We have also learned that establishing video production hubs is a good way to ensure sustainability of the community video approach. Winrock International has approached the video production hubs trained by SPRING to develop 14 community videos on nutrition-sensitive agriculture practices, and plans to work with community radio stations and illustration artists trained by SPRING to promote the uptake of key nutrition-sensitive agriculture practices. In addition, private businesses and other NGOs have approached the SPRING-trained hubs to produce videos for them, independent of Winrock.

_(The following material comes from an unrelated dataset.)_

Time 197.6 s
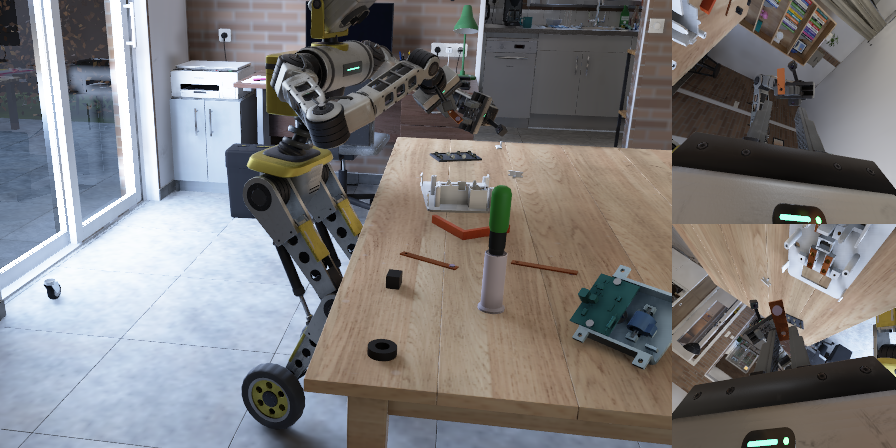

To educate other partners both in and outside Guinea on the benefits of community video, we have created a short documentary video illustrating our experiences in the country. The seven-minute video can be viewed here.

Footnotes

1 SPRING/Guinea’s community videos can be viewed at https://www.spring-nutrition.org/media/videos/improving-nutrition-through-community-video-guinea

2 https://www.spring-nutrition.org/about-us/news/guinean-radio-stations-trained-promote-nutrition-sensitive-agriculture

3 https://www.spring-nutrition.org/media/galleries/photo-illustration-process-examples-springs-workshop-guinea

4 For details, see https://www.spring-nutrition.org/media/galleries/springguinea-staff-nutrition-sensitive-agriculture-training

References

SPRING. 2015. Guinea Nutrition Assessment. Arlington, VA: Strengthening Partnerships, Results, and Innovations in Nutrition Globally (SPRING) project.

SPRING. 2017. Guinea: Formative Assessment of Household Maternal, Infant, and Young Child Nutrition and Hygiene Practices: Informing Community Video Content. Arlington, VA: Strengthening Partnerships, Results, and Innovations in Nutrition Globally (SPRING) project.